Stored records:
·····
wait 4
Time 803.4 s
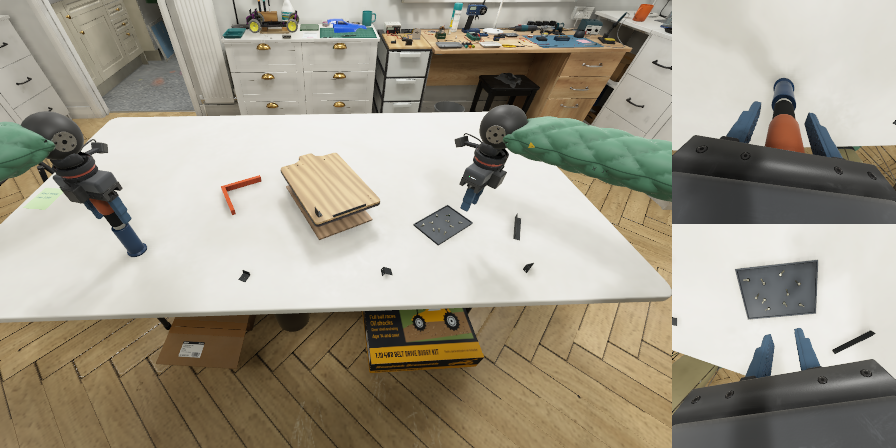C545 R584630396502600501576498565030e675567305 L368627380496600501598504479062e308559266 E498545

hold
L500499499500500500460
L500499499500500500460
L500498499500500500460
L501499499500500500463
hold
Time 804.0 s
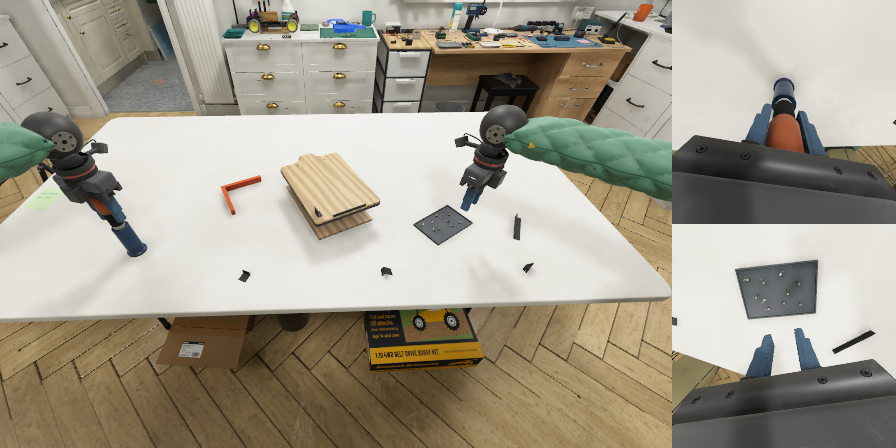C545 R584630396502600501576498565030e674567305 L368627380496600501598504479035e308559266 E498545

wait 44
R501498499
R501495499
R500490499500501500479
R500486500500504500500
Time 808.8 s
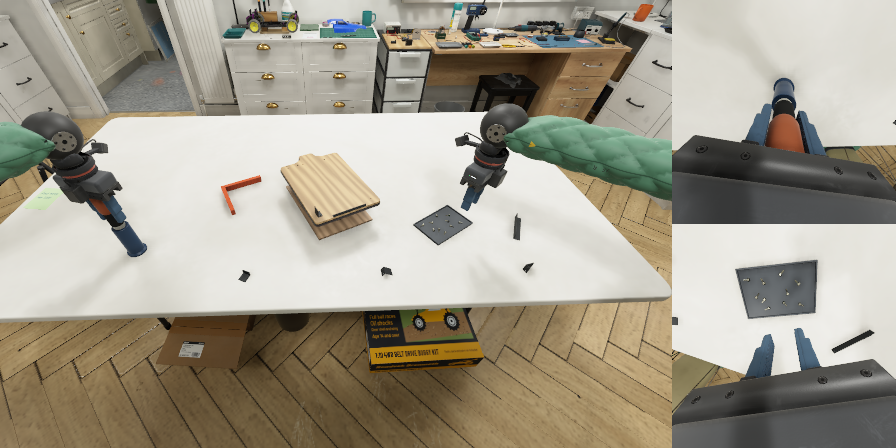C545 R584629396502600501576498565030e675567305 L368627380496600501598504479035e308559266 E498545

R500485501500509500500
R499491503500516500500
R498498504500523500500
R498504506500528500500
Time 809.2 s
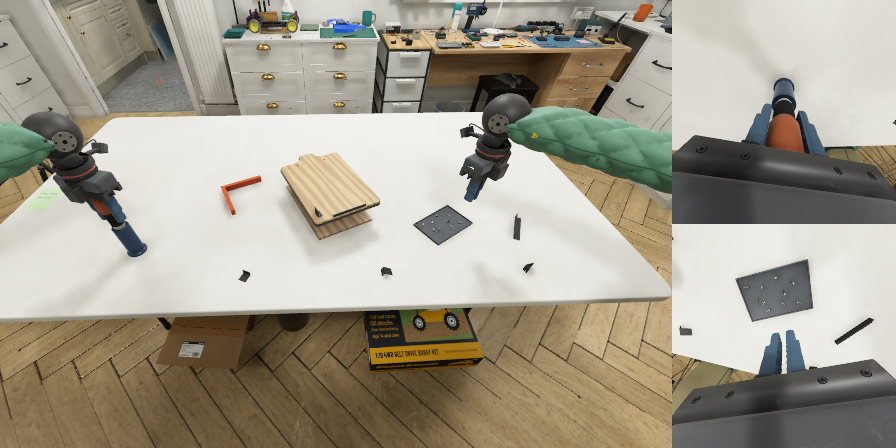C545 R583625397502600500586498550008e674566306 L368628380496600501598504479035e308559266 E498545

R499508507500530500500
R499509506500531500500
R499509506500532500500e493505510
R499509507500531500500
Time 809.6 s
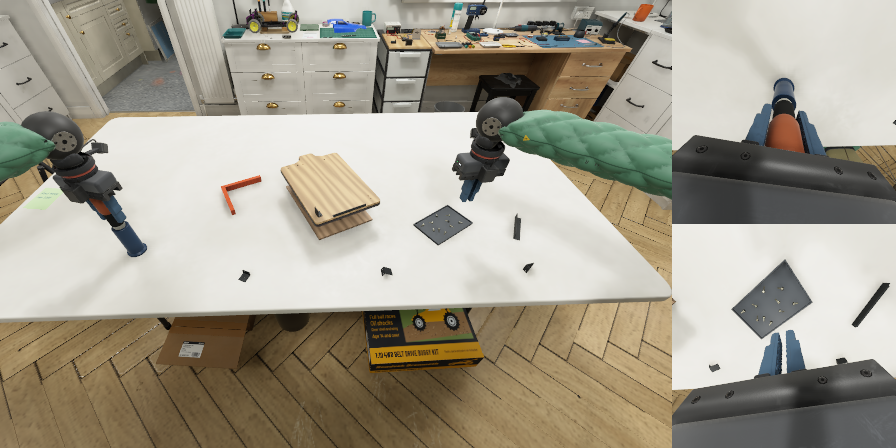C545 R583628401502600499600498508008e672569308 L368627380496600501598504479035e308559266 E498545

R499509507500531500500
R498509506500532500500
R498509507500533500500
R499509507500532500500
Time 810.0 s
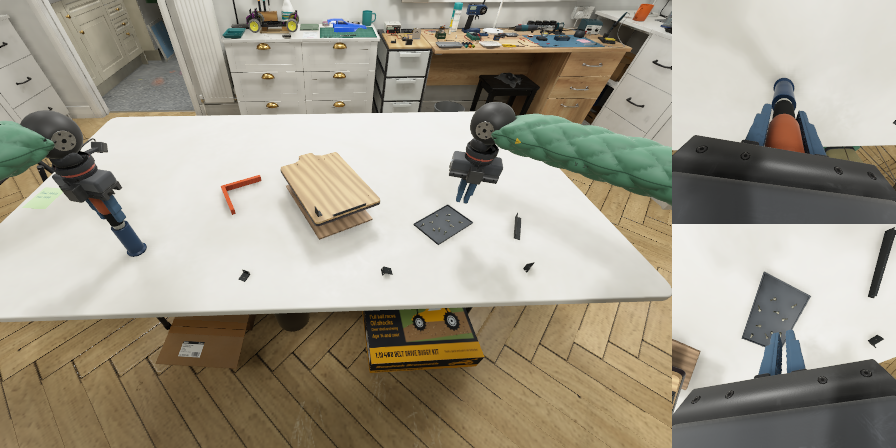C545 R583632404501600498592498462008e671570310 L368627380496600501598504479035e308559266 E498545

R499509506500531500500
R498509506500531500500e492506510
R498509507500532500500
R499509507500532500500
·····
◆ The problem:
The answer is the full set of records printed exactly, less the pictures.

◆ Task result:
wait 4
Time 803.4 s
C545 R584630396502600501576498565030e675567305 L368627380496600501598504479062e308559266 E498545

hold
L500499499500500500460
L500499499500500500460
L500498499500500500460
L501499499500500500463
hold
Time 804.0 s
C545 R584630396502600501576498565030e674567305 L368627380496600501598504479035e308559266 E498545

wait 44
R501498499
R501495499
R500490499500501500479
R500486500500504500500
Time 808.8 s
C545 R584629396502600501576498565030e675567305 L368627380496600501598504479035e308559266 E498545

R500485501500509500500
R499491503500516500500
R498498504500523500500
R498504506500528500500
Time 809.2 s
C545 R583625397502600500586498550008e674566306 L368628380496600501598504479035e308559266 E498545

R499508507500530500500
R499509506500531500500
R499509506500532500500e493505510
R499509507500531500500
Time 809.6 s
C545 R583628401502600499600498508008e672569308 L368627380496600501598504479035e308559266 E498545

R499509507500531500500
R498509506500532500500
R498509507500533500500
R499509507500532500500
Time 810.0 s
C545 R583632404501600498592498462008e671570310 L368627380496600501598504479035e308559266 E498545

R499509506500531500500
R498509506500531500500e492506510
R498509507500532500500
R499509507500532500500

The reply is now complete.